About 15 minutes later, I look up
and she is at her house waiving at me. I don't know about any of you, but
can you get to your doctor, be seen, possibly x-rayed, and then get home, all
in about 15 minutes?i
So I go over and get her. She is
very excited because she has a coke! I walk her over to the area where we
were doing our stuff with the kids. Theresa talked to her and asked her if she
went to the doctor. She said yes, and the doctor said no. We didn't get that.
She said her arm didn't hurt anymore.
But as she played, the team members
noticed that she wasn't bending her arm, and her hand wasn't right. And her
elbow just didn't look right. It was dislocated.
Lauren and I tried to play the
little game with her where you hold their hands and swing them. Our hope was
that her little arm would go back in to place. (Yes, Lauren does have medical
knowledge). As soon as we tried, she started crying ¡no puedo! (I can't!)
So, essentially, dad did nothing,
and grandpa bribed her with a coke. And then, she, A THREE YEAR OLD, wanted our
attention so badly that she put that above the pain she was feeling and came
back to play.
That was our last morning there. We
had to leave, not knowing if she was going to get the treatment she needed. I will
always wonder. Did she? If not, what are the long term affects? Will
she become even more disadvantaged because of a physical impairment? Will
she ever get the attention she so desperately craves?

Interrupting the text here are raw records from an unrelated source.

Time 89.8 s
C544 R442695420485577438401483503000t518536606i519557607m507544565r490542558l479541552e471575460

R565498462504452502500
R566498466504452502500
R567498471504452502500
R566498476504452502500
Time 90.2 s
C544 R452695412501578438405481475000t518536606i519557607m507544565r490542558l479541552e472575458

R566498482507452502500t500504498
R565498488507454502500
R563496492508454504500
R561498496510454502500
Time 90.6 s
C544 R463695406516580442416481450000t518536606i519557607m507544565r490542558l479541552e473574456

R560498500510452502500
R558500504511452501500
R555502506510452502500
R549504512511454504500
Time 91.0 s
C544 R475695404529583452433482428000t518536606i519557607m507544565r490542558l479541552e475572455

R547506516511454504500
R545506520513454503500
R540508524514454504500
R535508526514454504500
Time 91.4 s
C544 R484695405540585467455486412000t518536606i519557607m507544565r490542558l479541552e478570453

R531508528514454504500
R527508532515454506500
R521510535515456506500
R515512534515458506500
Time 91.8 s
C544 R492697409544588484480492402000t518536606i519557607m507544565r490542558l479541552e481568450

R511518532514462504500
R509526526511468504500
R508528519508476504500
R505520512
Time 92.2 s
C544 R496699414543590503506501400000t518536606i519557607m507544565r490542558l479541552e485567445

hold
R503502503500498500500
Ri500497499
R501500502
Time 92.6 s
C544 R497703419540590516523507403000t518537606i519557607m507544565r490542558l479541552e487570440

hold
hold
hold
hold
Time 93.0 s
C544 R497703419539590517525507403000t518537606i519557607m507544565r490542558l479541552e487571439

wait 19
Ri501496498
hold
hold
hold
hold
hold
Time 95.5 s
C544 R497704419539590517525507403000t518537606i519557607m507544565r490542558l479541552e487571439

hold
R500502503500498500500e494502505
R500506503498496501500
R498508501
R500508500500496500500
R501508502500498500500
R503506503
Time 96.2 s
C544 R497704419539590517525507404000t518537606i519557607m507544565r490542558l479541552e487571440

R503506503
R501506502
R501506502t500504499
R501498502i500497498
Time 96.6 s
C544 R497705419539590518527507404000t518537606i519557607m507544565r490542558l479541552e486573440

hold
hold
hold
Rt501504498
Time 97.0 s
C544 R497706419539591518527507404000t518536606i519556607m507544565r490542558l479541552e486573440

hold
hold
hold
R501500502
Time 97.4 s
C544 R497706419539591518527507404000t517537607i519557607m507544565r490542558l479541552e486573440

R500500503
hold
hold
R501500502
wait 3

As a parent, I have done a lot of
thinking about this. My strong inclination is to judge - judge dad, judge
grandpa - even mom! But really - with all the people that we know are
living in dad's household - did him being in that field make the difference
between that family eating or going hungry that night. Would it have
jeopardized the job that he needs just to keep his family from starving? Did
he feel a horrible sense of guilt and shame because he couldn't care for his
daughter?
Again, I will never know. I know
that I would move heaven and earth to help my hurting child. But my earth and
his earth are very different places. I just hope that he has faith or finds
faith in Jesus Christ as his savior, so that we can all enjoy the same
heaven.
May my steps be worship. May my
thoughts be praise. May my words bring honor to Your name.